La municipalité qui s’apprête à accueillir les jeux olympiques a une vision universelle du sport. De fait, elle a versé une subvention de 7 000 euros à la Wado Academy de Paris. Pourquoi pas. Sauf que l’argent ne semble pas destiné à rester dans la capitale puisque la somme aura pour objet de "pratiquer et transmettre un karaté solidaire" en formant "huit professeur.es de karaté pour qu’ils diffusent une pratique adaptée à des publics variés au sein de la communauté rurale d’Ambohimanga à Madagascar". Nul doute que la majorité des électeurs est ravie de savoir que la hausse de la fiscalité sert à former des Malgaches au karaté solidaire…

Paris1

Tu n'es pas Charlie ? Tu gagnes 37 000 euros !

Plus préoccupant, il semble que la Mairie de Paris finance généreusement une organisation qui a quelques problèmes avec les valeurs républicaines. L’équipe d’Anne Hidalgo en est consciente puisque le titre de la délibération est vague. Il se contente de mentionner "1'association".

Mais pas n’importe laquelle puisqu’il s’agit de la "Fédération des associations de solidarité avec tou·tes les immigré·es", plus connue sous l’acronyme Fasti. Après les attentats du 13 novembre 2015, elle s’était fait remarquer en se permettant de "rappeler" que les attentats étaient "la conséquence de politiques internationales menées par les pays occidentaux" et la "conséquence de la politique économique et sociale de la France qui paupérise toujours davantage les quartiers populaires dans le cadre de discours médiatiques stigmatisants".

Plus glauque, l’association s'était aussi distinguée par son analyse des manifestations du 11 janvier 2015 pour rendre hommage aux morts de l’attentat contre le siège de la rédaction de Charlie Hebdo.

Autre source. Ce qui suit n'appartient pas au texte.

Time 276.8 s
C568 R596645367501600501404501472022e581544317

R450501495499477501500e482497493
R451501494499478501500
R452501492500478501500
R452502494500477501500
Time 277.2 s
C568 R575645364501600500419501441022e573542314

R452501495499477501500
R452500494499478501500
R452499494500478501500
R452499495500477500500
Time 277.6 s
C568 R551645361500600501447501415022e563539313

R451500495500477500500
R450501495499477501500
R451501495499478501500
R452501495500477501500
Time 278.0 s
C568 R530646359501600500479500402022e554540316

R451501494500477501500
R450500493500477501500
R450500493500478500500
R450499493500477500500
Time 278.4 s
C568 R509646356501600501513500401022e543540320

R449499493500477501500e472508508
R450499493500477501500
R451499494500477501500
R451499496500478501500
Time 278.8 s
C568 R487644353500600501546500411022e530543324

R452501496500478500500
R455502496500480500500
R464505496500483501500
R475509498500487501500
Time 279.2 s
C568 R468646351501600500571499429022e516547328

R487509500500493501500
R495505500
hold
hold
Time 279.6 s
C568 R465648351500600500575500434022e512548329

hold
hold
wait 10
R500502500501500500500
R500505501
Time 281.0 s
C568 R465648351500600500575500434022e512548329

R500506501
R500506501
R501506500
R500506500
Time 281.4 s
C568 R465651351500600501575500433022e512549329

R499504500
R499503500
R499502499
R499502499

Selon elle, les manifestants étaient "les classes dominantes dont les plus émninent-e-s représentant-e-s ont marché le 11 janvier dernier dans les rues de Paris". L’unité nationale était tout simplement "la glorification des forces de l’ordre dominant qui ne poursuivent qu’un seul but, relégitimer les politiques néocoloniales et capitalistes qui sont la cause même de ces violences"

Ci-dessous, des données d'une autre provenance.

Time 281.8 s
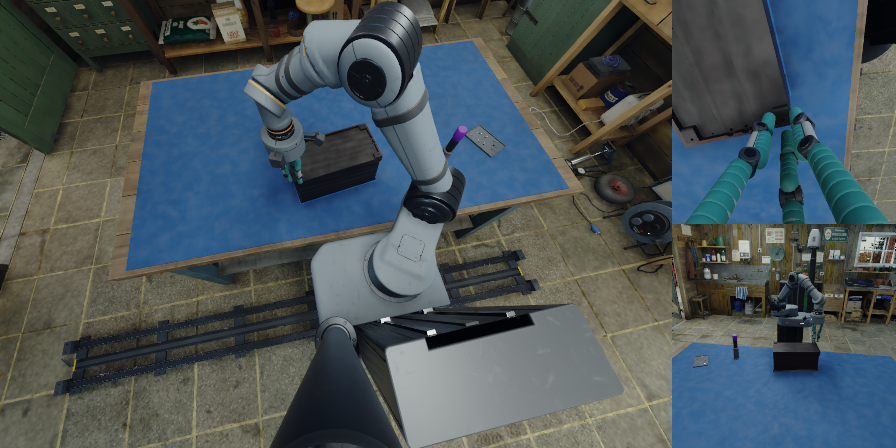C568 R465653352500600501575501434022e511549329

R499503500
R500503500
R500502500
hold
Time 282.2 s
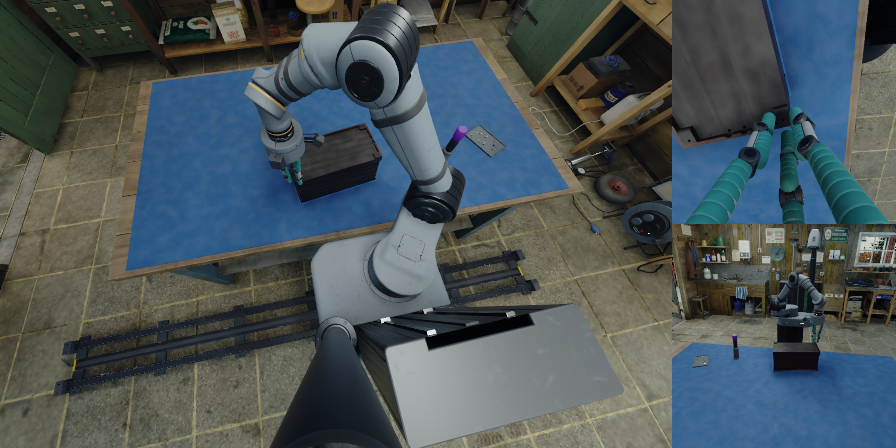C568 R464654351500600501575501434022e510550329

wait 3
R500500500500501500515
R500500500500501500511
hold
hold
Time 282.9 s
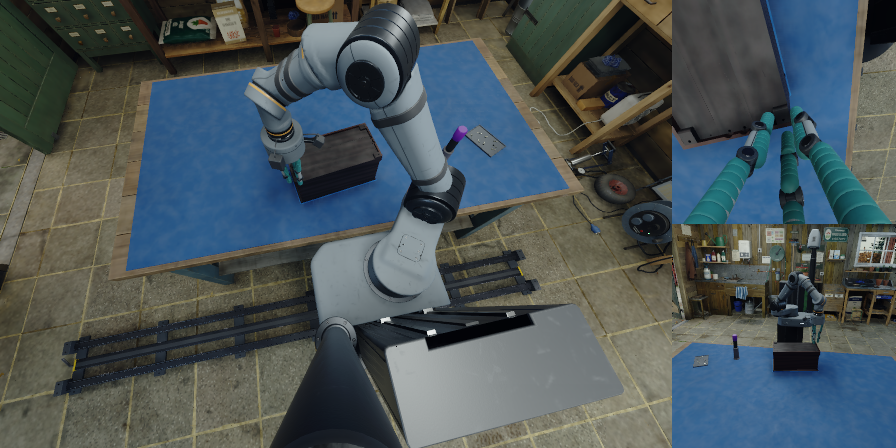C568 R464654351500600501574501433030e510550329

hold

Certes, la Fasti aide les immigrés en situation de précarité. Mais n’existe-t-il pas des associations moins clivantes ? Pourquoi le titre de la délibération ne mentionne-t-il pas clairement la Fasti si elle est si irréprochable ? Comment se fait-il que la Mairie finance ce type de structure et ce, avec des sommes de plus en plus élevées. En 2020, la Fasti recevait 13 800 euros.